Given word is

PANDEMIC

which has 8 letters which are all different.

a) Total number of ways of forming 8 letters long word in any combinations will be

8! = 40320 ways.

As we have 8 different letters so the first letter of the 8 letters long word can be selected in 8 ways.

Next, we will have 7 different letters so the second letter of the 8 letters long word can be selected in 7 ways.

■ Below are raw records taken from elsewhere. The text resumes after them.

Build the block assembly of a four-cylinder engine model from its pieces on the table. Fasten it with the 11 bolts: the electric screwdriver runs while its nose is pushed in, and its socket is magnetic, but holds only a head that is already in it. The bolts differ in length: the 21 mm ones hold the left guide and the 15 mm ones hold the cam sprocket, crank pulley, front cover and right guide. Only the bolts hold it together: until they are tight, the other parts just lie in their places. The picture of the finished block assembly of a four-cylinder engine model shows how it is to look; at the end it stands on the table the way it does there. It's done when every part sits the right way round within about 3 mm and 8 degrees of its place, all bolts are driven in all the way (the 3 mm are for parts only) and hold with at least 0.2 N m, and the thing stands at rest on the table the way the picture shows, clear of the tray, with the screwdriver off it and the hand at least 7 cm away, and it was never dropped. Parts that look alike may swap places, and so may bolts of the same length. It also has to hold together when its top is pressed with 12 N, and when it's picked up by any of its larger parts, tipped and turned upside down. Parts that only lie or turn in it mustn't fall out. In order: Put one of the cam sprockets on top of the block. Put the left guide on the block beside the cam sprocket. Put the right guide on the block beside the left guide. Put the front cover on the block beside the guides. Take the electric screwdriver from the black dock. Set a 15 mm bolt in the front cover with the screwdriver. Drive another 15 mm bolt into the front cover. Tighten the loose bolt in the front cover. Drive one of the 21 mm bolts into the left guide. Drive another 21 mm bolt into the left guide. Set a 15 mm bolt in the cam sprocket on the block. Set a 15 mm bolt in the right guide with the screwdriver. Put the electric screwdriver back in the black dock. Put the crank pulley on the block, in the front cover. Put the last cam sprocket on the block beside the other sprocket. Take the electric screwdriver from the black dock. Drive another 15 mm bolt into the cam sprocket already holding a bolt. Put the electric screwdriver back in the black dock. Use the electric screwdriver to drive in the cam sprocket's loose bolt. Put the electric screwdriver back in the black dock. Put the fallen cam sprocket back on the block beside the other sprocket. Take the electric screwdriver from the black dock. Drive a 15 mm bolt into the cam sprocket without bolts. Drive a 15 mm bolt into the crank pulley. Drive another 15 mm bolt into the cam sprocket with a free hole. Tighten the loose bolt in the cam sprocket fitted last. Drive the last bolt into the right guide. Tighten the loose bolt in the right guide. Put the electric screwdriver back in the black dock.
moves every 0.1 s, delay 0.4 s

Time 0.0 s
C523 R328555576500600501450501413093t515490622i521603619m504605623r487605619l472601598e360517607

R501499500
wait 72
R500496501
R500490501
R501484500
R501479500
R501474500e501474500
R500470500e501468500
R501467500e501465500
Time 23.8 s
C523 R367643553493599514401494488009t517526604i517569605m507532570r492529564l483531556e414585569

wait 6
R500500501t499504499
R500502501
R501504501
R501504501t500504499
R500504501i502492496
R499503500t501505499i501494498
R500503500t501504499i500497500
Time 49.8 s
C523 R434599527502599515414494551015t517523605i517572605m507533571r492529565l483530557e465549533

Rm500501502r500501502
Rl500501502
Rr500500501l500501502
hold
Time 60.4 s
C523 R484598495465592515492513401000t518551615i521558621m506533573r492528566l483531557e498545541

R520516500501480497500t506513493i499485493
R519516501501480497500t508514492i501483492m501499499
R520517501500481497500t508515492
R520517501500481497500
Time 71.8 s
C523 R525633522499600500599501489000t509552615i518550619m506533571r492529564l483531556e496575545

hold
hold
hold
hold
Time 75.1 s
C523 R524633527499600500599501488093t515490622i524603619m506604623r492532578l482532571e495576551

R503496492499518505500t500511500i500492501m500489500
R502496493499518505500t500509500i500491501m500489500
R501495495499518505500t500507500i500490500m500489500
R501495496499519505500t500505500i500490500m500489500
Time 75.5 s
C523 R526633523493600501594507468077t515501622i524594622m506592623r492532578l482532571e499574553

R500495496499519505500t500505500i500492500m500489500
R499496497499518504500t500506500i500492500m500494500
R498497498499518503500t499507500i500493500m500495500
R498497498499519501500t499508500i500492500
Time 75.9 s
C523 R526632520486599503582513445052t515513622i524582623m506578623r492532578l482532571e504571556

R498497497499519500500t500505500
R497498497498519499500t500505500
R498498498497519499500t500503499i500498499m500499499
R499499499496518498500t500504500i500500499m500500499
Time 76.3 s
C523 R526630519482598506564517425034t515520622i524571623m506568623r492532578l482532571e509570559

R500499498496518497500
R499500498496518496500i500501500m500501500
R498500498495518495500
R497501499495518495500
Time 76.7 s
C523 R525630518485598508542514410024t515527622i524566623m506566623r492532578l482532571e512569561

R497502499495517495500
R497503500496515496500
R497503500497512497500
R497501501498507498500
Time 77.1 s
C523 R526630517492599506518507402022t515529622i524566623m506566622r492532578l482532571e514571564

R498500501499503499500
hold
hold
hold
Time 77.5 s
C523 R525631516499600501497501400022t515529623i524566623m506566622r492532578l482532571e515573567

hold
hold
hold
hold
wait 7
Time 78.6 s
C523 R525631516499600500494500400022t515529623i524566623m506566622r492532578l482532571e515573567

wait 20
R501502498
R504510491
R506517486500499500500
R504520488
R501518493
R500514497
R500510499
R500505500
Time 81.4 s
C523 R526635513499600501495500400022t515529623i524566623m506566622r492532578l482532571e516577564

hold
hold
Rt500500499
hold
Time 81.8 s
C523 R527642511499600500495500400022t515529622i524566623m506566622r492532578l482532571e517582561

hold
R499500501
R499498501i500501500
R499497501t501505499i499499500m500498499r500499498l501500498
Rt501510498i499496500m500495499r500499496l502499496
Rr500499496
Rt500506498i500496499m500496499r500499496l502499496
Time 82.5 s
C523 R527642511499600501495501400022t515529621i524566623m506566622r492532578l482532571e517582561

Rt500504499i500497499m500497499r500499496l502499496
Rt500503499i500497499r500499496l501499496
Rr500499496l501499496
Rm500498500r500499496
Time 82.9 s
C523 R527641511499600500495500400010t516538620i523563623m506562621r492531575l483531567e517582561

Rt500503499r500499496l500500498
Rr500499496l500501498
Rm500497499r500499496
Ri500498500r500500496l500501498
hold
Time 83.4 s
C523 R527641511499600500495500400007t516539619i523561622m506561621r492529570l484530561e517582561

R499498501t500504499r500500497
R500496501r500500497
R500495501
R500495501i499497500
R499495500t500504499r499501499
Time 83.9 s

In a similar way, the other 6 letters can be selected in 6, 5, 4, 3, 2, and 1 ways respectively.

So total ways will be $8 \times 7 \times 6 \times 5 \times 4 \times 3 \times 2 \times 1 = 8!$ ways

b) In the word PANDEMIC we have three vowels which are A, E, I, and five consonants which are P, N, D, M, C.

To form 7 letter long word which will begin with a consonant the beginning letter can be chosen in 5 ways as we have five consonants.

Next, we will have 7 different letters so the second letter of the 7 letters long word can be selected in 7 ways.

In a similar way, the other 5 letters can be selected in 6, 5, 4, 3, and 2 ways respectively.

So, the total ways will be $5 \times 7 \times 6 \times 5 \times 4 \times 3 \times 2 = 5 \times 7!$ ways.

So, the required no of ways will be $5\times 7! = 25200$ ways.

c) To form 2 letter long word

We have 8 different letters so the first letter of the 2 letters long word can be selected in 8 ways.

Next, we will have 7 different letters so the second letter of the 2 letters long word can be selected in 7 ways.

So, the total ways will be $8 \times 7 = 56$ ways.

So, the required no of ways will be 56 ways.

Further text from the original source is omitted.